Sous le regard de Christine, compagne de toutes ces aventures, et Jens, parfois "père sèvère" de la céramique, mais toujours persévérant dans son évolution et qui n'en finira jamais de nous ravir.

La cuisson débute donc vers 15 heures, afin de pouvoir poursuivre toute la soirée. Mais le ciel qui se voile laisse présager une soirée agitée...

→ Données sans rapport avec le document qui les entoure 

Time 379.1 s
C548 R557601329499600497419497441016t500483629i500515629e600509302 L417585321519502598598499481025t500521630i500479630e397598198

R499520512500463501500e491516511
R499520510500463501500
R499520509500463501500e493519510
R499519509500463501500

Préchauffage. La phase tranquille de la cuisson. Le temps des palabres...
La cuisson se poursuit, la nuit est tombée. Des ombres apparaissent et disparaissent, c'est la magie des ces cuissons nocturnes. Ombres et lumières, on vous l'avait dit...

Le four, vu de nos tentes éclairées à la lampe à huile...

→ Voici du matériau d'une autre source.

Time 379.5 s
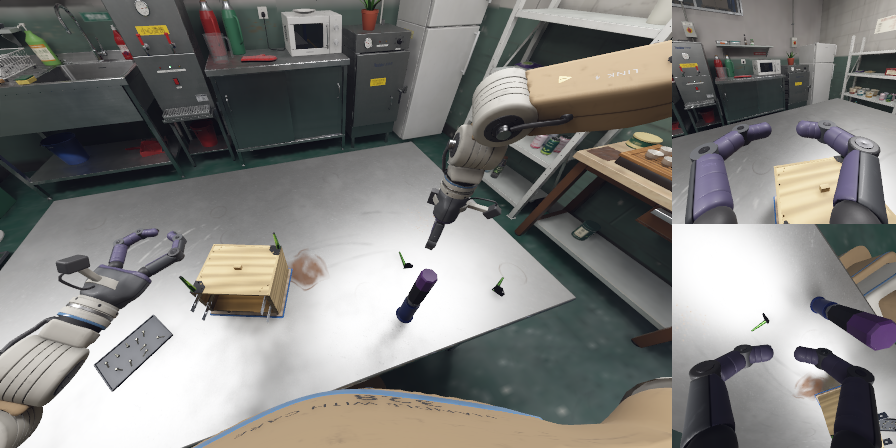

L'orage était attendu vers 21 heures. Fort heureusement il était quelque peu en retard, ce qui nous a tout juste laissé le temps de mettre l'essentiel de notre matériel à l'abri et de commencer la réduction...
Dernière vérification avant de commencer l'obturation du four. le vent s'est levé et il faudra faire vite...
 Le temps d'obturer la partie supérieure à la cendre, et c'est le déluge! Un de ces beaux orages qui secouent régulièrement le lac de Neuchâtel. Avec un solide coup de tabac comme il se doit! Toiture du four arrachée, pluie diluvienne, coups de tonnerre impressionnants, rien ne nous sera épargné!
Non, ce n'est pas une photo ratée. C'est le colmatage du four au torchis sous une pluie diluvienne, dans un nuage d'embruns et de fumée...
 L'humidité est tout à fait bénéfique à ce type de cuissons, mais on n'en demandait pas tant! Qu'il n'y ait pas eu d'infiltrations d'eau dans la charge de céramiques m'étonnera toujours! 
Le four, ou au moins sa charge ayant pu être conservée au sec, on ne peut pas en dire autant des rares volontaires qui ont participé à cette clôture de cuisson. On ne vos décrira pas la stupeur des visiteurs qui, réfugiés dans le musée nous ont vu y rentrer, complétement détrempés, crépis de torchis et plus ou moins noircis de suie.. Une troupe de Néandertaliens mouillés et plus ou moins hagards débarquant au pas de charge n'aurait assurément pas fait plus d'effet! 

 Le lendemain, les bêtes sont séchées, les toitures remontées et on peut se prépareer au sec à l'ouverture du four. Comme toujours dans ces cuissons réductices, on commence par régager le foyer de ses charbons, et comme toujours dans un nuage de fumée et de poussière...

Au vu de la quantité qui s'y consumait encore, on peut tout de suite présager que la fournée sera réussie.

La couche de torchis et de cendres est enlevée, et les premières pièces apparaissent, bien noicies comme prévu. 

Grises sous l'effet du saupoudrage de cendres, ces pièces sont en fait parfaitement noircies par l'enfumage.

C'est la fin d'une belle aventure et les sourires sont de mise: Circé, étudiante à l'Univcersité de Neuchâtel et Guillaume Reich, doctorant travaillant à une thèse sur l'armement du second âge du fer retrouvé sur le site de La Tène.

 Les céramiques réalisées pour cette fournée sont pour l'essentiel des répliques de productions locales. L'accent a été mis sur les pièces issues de fouilles de sites de la région des Trois Lacs. Le site de la Tène y est bien sûr représenté, mais aussi le "Pont des Sauges" à Cornaux, le site des Bourguignonnes à Marin. Quelques pièces d'Yverdon et Berne complètent le lot. Un joli florilège de céramiques helvètes!